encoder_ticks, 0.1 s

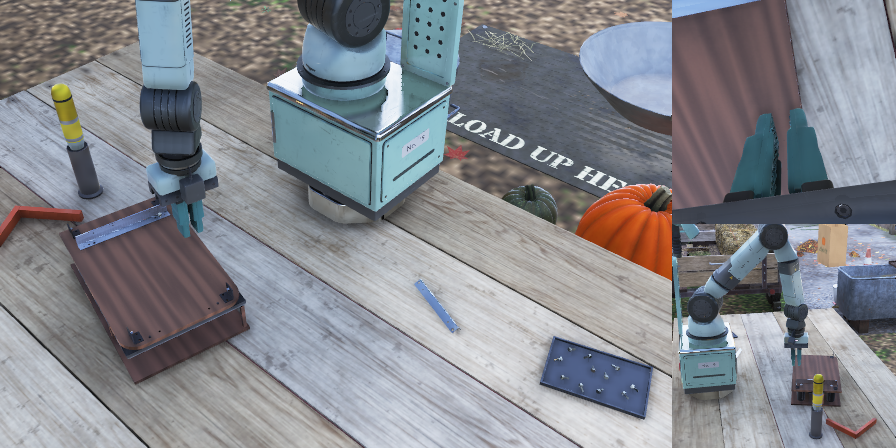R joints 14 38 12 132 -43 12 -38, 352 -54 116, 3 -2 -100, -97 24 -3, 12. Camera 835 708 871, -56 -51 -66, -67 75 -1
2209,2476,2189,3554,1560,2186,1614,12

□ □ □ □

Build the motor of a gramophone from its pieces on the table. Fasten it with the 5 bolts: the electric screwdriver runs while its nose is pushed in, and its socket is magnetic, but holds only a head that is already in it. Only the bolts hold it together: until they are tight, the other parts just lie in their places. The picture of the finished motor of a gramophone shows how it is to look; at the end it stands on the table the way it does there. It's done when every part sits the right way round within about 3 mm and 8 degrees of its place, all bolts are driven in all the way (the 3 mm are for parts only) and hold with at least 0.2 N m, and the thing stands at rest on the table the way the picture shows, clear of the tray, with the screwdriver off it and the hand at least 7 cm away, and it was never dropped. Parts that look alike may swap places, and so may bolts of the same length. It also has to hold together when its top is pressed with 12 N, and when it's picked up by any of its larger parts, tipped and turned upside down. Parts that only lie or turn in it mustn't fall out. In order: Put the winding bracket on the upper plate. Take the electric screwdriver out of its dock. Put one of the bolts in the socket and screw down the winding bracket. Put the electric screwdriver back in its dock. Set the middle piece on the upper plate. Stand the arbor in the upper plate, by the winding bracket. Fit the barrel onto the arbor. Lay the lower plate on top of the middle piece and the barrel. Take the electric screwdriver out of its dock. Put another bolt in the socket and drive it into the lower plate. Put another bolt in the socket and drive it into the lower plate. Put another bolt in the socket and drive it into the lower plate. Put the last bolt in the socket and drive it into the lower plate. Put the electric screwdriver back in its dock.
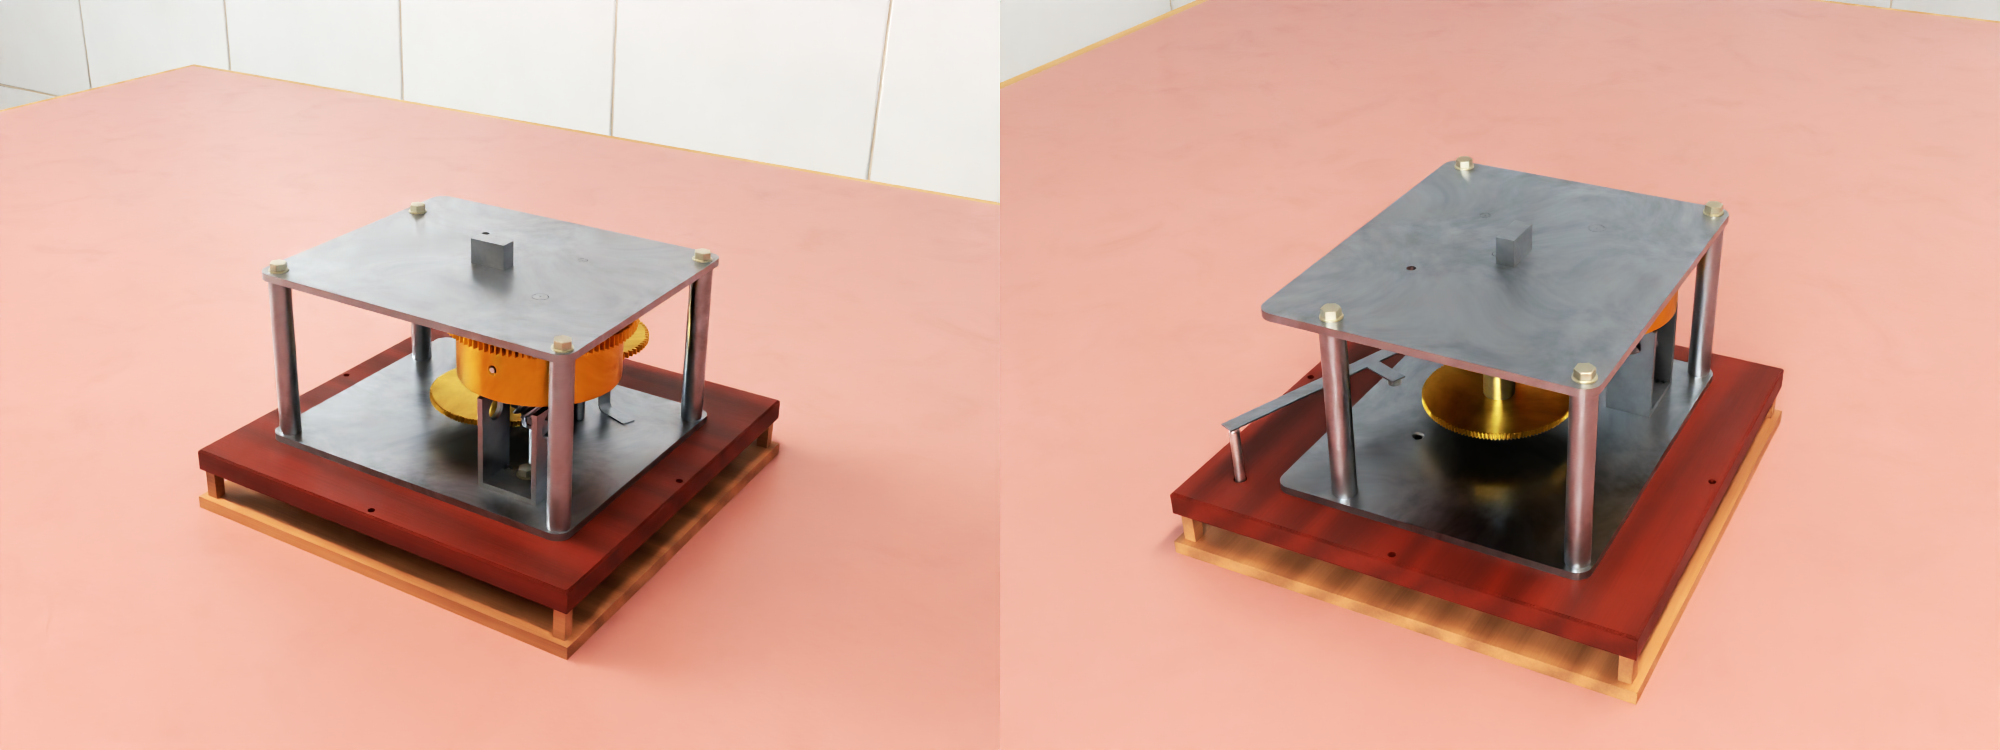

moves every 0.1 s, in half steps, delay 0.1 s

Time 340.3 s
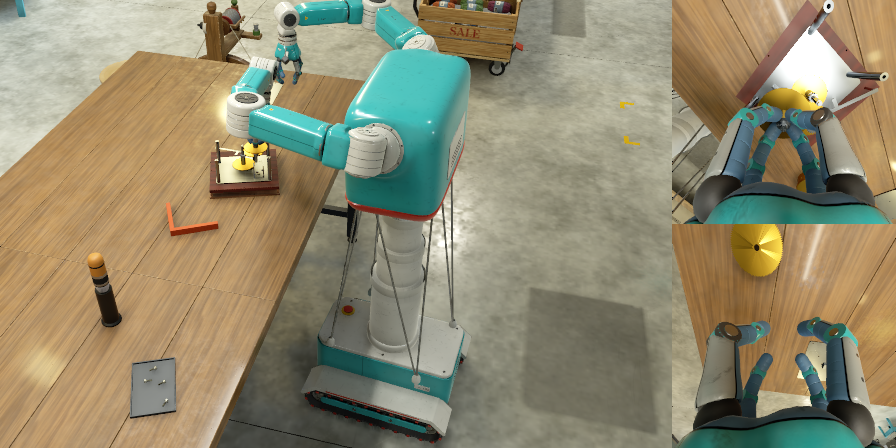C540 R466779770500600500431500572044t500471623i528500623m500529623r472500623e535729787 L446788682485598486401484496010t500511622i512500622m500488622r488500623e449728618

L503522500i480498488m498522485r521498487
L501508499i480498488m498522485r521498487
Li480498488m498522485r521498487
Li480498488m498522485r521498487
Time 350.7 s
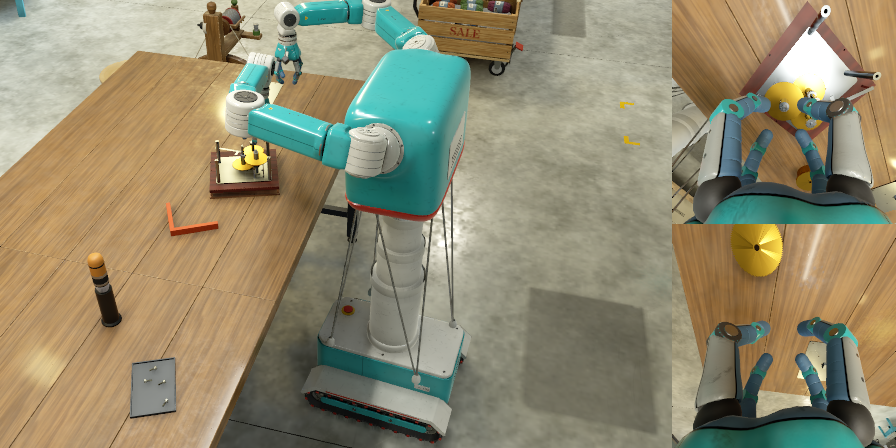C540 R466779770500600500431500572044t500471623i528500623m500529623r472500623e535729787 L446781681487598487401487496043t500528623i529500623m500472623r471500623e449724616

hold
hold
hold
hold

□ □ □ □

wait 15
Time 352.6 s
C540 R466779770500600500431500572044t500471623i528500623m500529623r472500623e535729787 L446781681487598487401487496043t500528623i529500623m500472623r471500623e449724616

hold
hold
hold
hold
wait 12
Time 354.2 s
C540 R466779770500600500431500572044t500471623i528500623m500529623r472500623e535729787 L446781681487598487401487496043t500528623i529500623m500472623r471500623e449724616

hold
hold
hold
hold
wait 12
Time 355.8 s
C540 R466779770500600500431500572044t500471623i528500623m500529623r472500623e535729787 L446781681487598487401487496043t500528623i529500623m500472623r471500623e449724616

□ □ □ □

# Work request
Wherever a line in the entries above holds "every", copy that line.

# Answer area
Build the motor of a gramophone from its pieces on the table. Fasten it with the 5 bolts: the electric screwdriver runs while its nose is pushed in, and its socket is magnetic, but holds only a head that is already in it. Only the bolts hold it together: until they are tight, the other parts just lie in their places. The picture of the finished motor of a gramophone shows how it is to look; at the end it stands on the table the way it does there. It's done when every part sits the right way round within about 3 mm and 8 degrees of its place, all bolts are driven in all the way (the 3 mm are for parts only) and hold with at least 0.2 N m, and the thing stands at rest on the table the way the picture shows, clear of the tray, with the screwdriver off it and the hand at least 7 cm away, and it was never dropped. Parts that look alike may swap places, and so may bolts of the same length. It also has to hold together when its top is pressed with 12 N, and when it's picked up by any of its larger parts, tipped and turned upside down. Parts that only lie or turn in it mustn't fall out. In order: Put the winding bracket on the upper plate. Take the electric screwdriver out of its dock. Put one of the bolts in the socket and screw down the winding bracket. Put the electric screwdriver back in its dock. Set the middle piece on the upper plate. Stand the arbor in the upper plate, by the winding bracket. Fit the barrel onto the arbor. Lay the lower plate on top of the middle piece and the barrel. Take the electric screwdriver out of its dock. Put another bolt in the socket and drive it into the lower plate. Put another bolt in the socket and drive it into the lower plate. Put another bolt in the socket and drive it into the lower plate. Put the last bolt in the socket and drive it into the lower plate. Put the electric screwdriver back in its dock.
moves every 0.1 s, in half steps, delay 0.1 s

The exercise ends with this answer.